Sheep are one of the most common livestock animals in the world, which are raised under different climates, topographic, and management conditions, and served in many countries as a main source of wool, milk, and meat (Shinde and Naqvi, 2015). The fertility of rams was detected to have great economic roles in animal reproduction because the high-quality semen is favorable for the sheep industry and the production of a large number of preferred lambs (Mohapatra and Shinde, 2018; Redden and Thorne, 2020). Although rams can breed at any time of the year, loss of libido and reduced sperm quantity can affect their performance throughout the season of breeding (Maquivar et al., 2021). In combination with estrus and ovulation induction/synchronization, artificial insemination is an assisted reproductive technology that was used as a device to inject an appropriate amount of sperm into the female reproductive system to increase the genetic value of animals (Hafez, 2015; Mochida, 2020; Al-Chaabawi et al., 2020). Worldwide, artificial insemination in sheep farming should consider the creation of appropriate knowledge suitable for the breed such as ram age, ram fertility, mass motility, and the type of sperm or secretions (Madrigali et al., 2021).

Natriuretic peptide (NP) is a family of three hormones that correlate structurally and act distinctly and uniquely in the body; atrial NP (ANP) and brain NP (BNP) in the heart, and C-type NP (CNP) (Goetze et al., 2020). ANP and BNP are endocrine hormones that help with the regulation of heart structure as well as blood volume and pressure (Nakagawa et al., 2019). Comparatively, the mechanism of action of CNP is diverse and researchers in the last decade showed that CNP affects coronary blood flow regulation electrophysiology, vascular integrity, endothelial cell and smooth muscle proliferation, angiogenesis, leukocyte activation, and vascular tone (Perez-Ternero et al., 2019). In the male reproductive system, several studies showed that testicular function and fertility and regulation of erectile tissue can be regulated by CNP (Hannema et al., 2013; Shahin et al., 2018; Ückert et al., 2019).

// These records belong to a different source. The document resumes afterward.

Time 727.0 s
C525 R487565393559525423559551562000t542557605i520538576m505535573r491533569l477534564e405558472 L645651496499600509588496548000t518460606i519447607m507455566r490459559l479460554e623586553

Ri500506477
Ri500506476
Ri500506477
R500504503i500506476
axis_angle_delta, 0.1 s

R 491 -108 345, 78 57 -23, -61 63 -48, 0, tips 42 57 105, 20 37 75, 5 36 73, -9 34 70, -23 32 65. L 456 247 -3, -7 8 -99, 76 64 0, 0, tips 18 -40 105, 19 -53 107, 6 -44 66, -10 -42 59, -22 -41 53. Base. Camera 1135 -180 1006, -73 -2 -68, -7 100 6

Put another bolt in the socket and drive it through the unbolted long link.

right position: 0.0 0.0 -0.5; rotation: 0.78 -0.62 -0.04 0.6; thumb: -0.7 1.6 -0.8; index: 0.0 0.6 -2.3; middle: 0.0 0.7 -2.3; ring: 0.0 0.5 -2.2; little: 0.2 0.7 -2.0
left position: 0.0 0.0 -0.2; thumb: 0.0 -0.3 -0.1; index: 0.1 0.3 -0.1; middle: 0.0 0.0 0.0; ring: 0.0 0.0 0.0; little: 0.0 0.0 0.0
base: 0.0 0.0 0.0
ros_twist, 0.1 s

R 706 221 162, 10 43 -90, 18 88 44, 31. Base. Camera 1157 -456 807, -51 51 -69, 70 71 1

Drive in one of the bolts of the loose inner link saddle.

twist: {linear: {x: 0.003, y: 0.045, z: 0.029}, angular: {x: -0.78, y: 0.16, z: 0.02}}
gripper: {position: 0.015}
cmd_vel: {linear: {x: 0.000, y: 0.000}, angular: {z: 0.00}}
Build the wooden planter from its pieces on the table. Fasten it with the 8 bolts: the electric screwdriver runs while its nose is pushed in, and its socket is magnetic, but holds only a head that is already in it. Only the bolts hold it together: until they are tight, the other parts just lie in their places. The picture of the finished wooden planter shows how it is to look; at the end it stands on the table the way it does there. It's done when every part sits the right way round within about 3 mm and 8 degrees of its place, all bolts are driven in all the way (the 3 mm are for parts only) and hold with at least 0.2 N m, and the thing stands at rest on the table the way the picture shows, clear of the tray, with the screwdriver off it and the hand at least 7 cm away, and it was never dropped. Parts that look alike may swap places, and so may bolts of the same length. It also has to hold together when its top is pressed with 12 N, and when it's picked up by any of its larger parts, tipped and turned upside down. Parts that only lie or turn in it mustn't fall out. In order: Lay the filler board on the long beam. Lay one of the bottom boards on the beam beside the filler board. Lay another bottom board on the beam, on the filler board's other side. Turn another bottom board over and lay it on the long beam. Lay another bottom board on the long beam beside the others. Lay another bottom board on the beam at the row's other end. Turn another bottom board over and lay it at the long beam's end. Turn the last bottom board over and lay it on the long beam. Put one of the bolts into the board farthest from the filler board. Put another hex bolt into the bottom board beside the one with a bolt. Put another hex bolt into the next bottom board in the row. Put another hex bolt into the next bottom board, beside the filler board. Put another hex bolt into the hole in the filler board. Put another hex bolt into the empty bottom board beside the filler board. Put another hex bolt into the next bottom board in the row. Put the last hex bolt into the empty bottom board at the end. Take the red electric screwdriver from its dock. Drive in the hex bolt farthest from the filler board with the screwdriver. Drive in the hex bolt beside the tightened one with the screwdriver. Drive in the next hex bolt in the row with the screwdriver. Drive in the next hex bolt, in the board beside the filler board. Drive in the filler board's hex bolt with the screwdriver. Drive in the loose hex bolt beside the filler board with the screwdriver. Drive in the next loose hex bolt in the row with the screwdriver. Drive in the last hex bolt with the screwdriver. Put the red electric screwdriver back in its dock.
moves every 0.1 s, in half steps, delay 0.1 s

In farm animals particularly ram, studies conducted for elucidating the effect of CNP on sperm functions are scarce and need to be supported. Hence, this study aims to estimate the level of CNP toxicity to prepare an effective dose of sperm and detect the influence of CNP on sperm samples cooled for 3 days by the traditional microscopic examination and using the turbidimetric analysis. Real-time polymerase chain reaction (RT-PCR) was applied to detect the genetic expression of the hNPR-B gene in sperm samples at different cooling intervals.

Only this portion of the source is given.